Theo Angelopoulos (born April 27, 1936) is a noted Greek film director. Angelopoulos studied law in Athens, but after his military service went to Paris to attend the Sorbonne. He soon dropped out to study film at the IDHEC (Institute of Advanced Cinematographic Studies) before returning to Greece. There, he worked as a journalist and film critic.
Angelopoulos began making films after the 1967 coup that began the Greek military dictatorship known as the Regime of the Colonels. He made his first short film in 1968 and in the 1970s began making a series of political feature films about modern Greece: Days of '36 (Meres Tou 36, 1972), The Travelling Players(O Thiassos, 1975) and The Hunters (I Kynighoi, 1977).
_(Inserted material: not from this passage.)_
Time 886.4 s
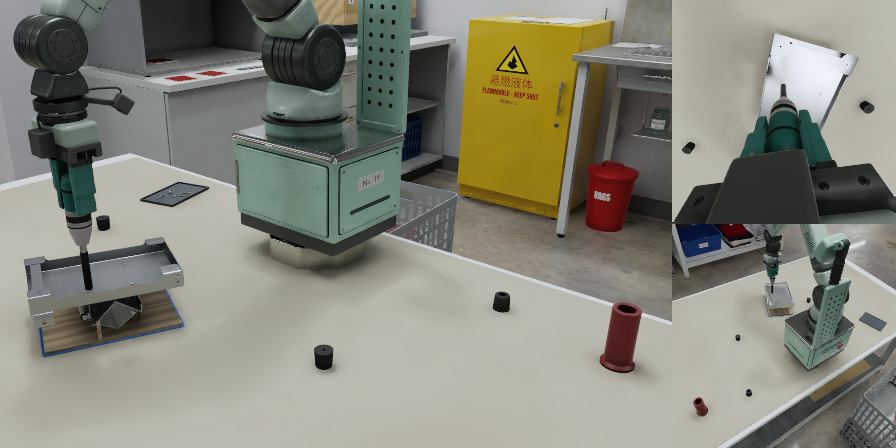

He quickly established a characteristic style, marked by slow, episodic and ambiguous narrative structures and long takes (The Travelling Players, for example, consists of only 80 shots in about four hours of film).
After the end of the dictatorship, Angelopoulos moved into less political works, gaining Italian funding.
His regular collaborators include the cinematographer Giorgos Arvanitis, and the composer Eleni Karaindrou.
The film critic David Thomson counted Angelopoulos as one of the world's greatest living directors in his 1994 Biographical Dictionary of Film.